- Episode no.: Season 6 Episode 17
- Directed by: Andy Ackerman
- Written by: Larry David & Jerry Seinfeld
- Production code: 614
- Original air date: February 16, 1995

Guest appearances
- Liz Sheridan as Helen Seinfeld; Barney Martin as Morty Seinfeld; Len Lesser as Uncle Leo; Wendie Malick as Wendy; Mary Scheer as Joan; Billye Ree Wallace as Nana; Carol Leifer as Receptionist; Julio Oscar Mechoso as Julio; Rondi Reed as Mary; Eugene Elman as Buddy; Louisa Abernathy as Nurse;

Episode chronology
| ← Previous "The Beard" | Next → "The Doorman" |
- Seinfeld season 6

= The Kiss Hello =

"The Kiss Hello" is the 103rd episode of the NBC sitcom Seinfeld. This is the 17th episode for the sixth season. It aired on February 16, 1995. Although this was the 102nd episode to air, the cast and crew of the series credit this as the 100th episode because it is the 100th episode created. In this episode, Kramer breaks the ice between all the tenants in the building just as Jerry resolves to quit getting kissed hello. Elaine uses Kramer to criticize her friend Wendy's hair; Wendy's clinic policies get George coming and going; and Jerry's nana remembers Uncle Leo's decades-old debt to Jerry's mother.

==Plot==
Jerry rues having let Elaine's friend Wendy start kissing him hello, but puts up with it. Since Wendy is a physical therapist, George seeks advice for wrist pain. Elaine reprimands him for imposing on Wendy outside work, but George fumes that this taboo is just an excuse to charge fees. Jerry and Elaine discuss Wendy's hopelessly outdated hairstyle, and realize that only Kramer could tactlessly criticize it to her face—but only if he is not told to do so.

Jerry and Uncle Leo both get called to open Jerry's nana's ketchup. Due to memory impairment, Jerry's nana drifts back to forty-five years ago, when Leo was given $100 in racetrack winnings to split with Jerry's mother. Jerry confirms that his mother never got her $50, even as Leo denies that this ever happened.

Kramer, wanting every building tenant on first-name basis, is posting everyone's names and photos in the lobby. Jerry objects, not wanting to get held up by small talk, but Kramer searches his apartment for photos, then ambushes him with a camera. Elaine, blaming Wendy's hair for her never dating, sets her up to run into Kramer at Jerry's. Jerry hides behind his fridge door to rebuff Wendy's kiss hello. To Elaine's dismay, Kramer prizes Wendy's hairstyle as unique, and they start dating.

George consults Wendy, but she charges him for a last-minute cancellation, and is unsympathetic that he had to drive his mother. It is also too late to cancel his next session. Kramer posts Jerry's goofy photo, and he is inundated by greetings and chitchat; worse, more women start kissing him hello, which he vows to stop at any cost. Kramer defies him with a firm kiss on the mouth.

Wendy cancels last-minute on George to go skiing with Elaine. Wendy drives Elaine home, but not all the way; to avoid a loop of one-way streets, she leaves Elaine to fumble with her ski gear for three blocks. Leo suddenly moves Jerry's nana to a nursing home; Jerry suspects he means to silence her. At the home, Jerry finds his nana's former neighbor, who corroborates the racetrack winnings, letting Jerry finally corner Leo.

Elaine confronts Wendy for forsaking her and causing a shoulder injury; George overhears and realizes Wendy had no good excuse for canceling on him. Wendy takes no responsibility for either of them, so they finally criticize her hair to her face before leaving. Wendy changes her hairstyle, and Kramer dumps her.

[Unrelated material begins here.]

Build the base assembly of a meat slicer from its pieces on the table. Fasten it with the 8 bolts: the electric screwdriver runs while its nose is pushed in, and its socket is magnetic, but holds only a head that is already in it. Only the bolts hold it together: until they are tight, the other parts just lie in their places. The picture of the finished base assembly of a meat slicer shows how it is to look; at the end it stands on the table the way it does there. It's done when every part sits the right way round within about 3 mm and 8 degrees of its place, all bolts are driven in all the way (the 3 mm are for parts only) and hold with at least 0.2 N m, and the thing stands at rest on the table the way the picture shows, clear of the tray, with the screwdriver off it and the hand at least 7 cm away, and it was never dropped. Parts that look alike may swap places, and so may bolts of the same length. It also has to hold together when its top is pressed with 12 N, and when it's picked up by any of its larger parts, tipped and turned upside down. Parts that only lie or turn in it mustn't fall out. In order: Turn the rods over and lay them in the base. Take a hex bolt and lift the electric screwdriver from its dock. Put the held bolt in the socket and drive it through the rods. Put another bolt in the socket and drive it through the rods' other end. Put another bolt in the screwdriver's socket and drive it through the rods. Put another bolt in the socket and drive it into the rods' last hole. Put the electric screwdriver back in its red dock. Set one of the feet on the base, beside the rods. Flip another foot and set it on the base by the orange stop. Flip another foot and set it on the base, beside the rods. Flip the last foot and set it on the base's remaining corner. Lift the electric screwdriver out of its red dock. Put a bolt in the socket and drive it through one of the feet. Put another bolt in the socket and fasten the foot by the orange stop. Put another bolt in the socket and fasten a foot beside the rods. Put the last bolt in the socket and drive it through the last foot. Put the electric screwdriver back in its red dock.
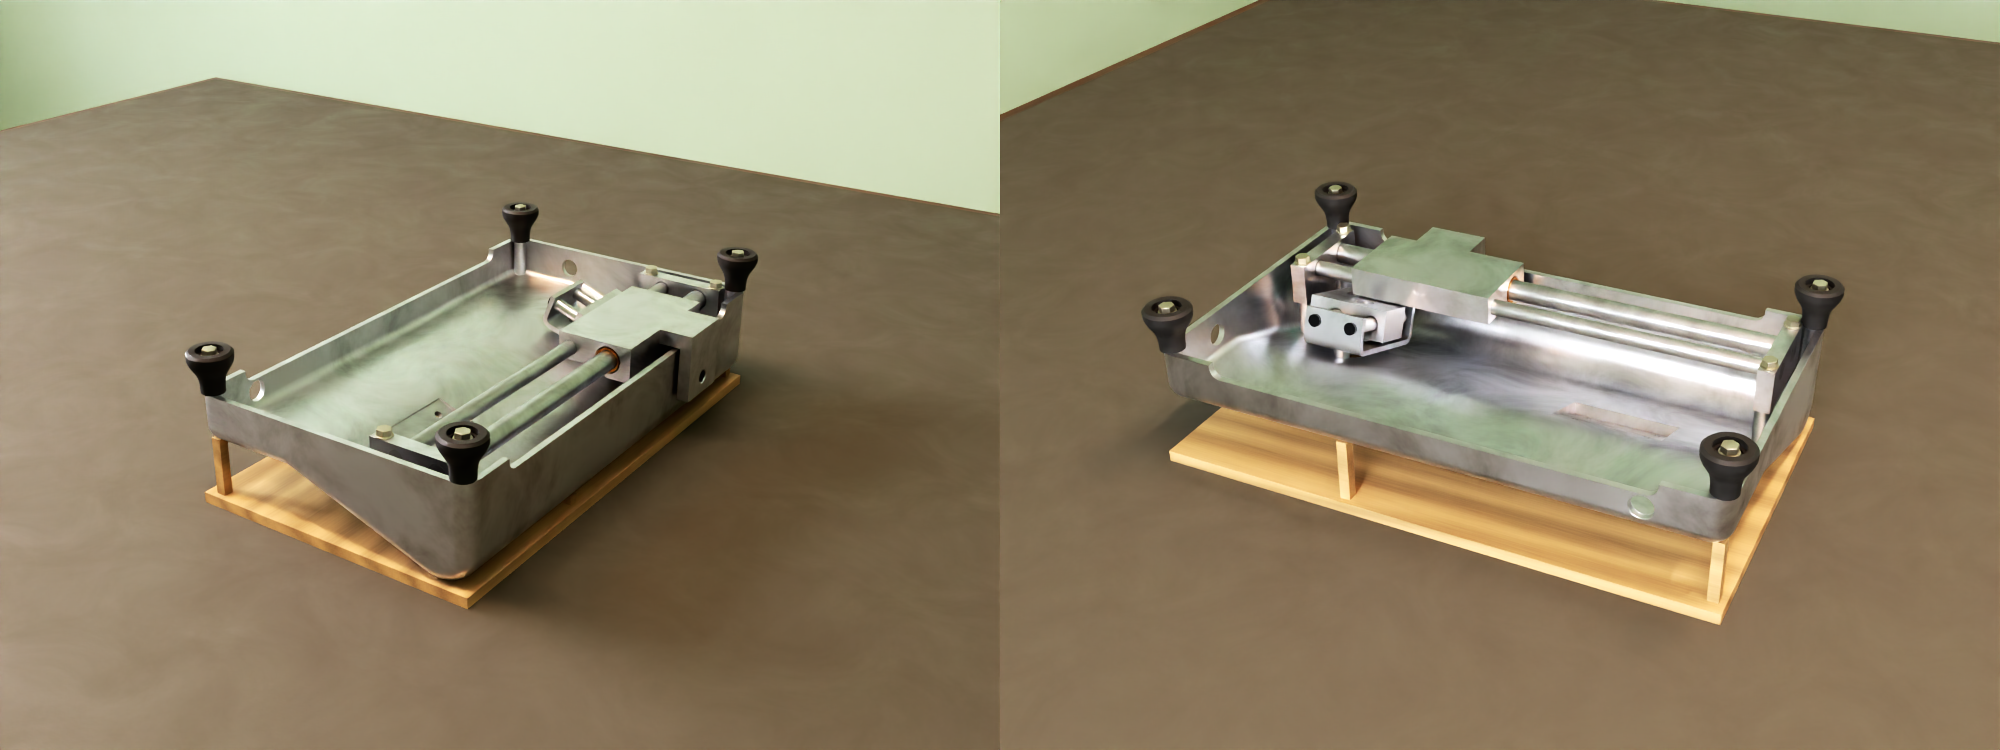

Jerry backs out of every kiss hello; overnight, he becomes the pariah of the building, with his photo defaced and the building manager neglecting to restore his hot water. The other tenants bond over kisses hello while shunning him. Jerry is forced to shower at Kramer's, but Kramer cannot be seen with Jerry as their neighbors, kissing Kramer hello, arrive for a party.

==Production==
Because "The Kiss Hello" was the 100th episode of Seinfeld to be produced, the cast and crew were all given commemorative "100th" jackets at the table-read for the episode.

Wendy's receptionist is played by staff writer Carol Leifer, who was to some degree the real-life inspiration for the Elaine character. During table-reads, Leifer would often read the parts of minor characters who had not yet been cast; she was asked to play the part of the receptionist after reading it at the table-read.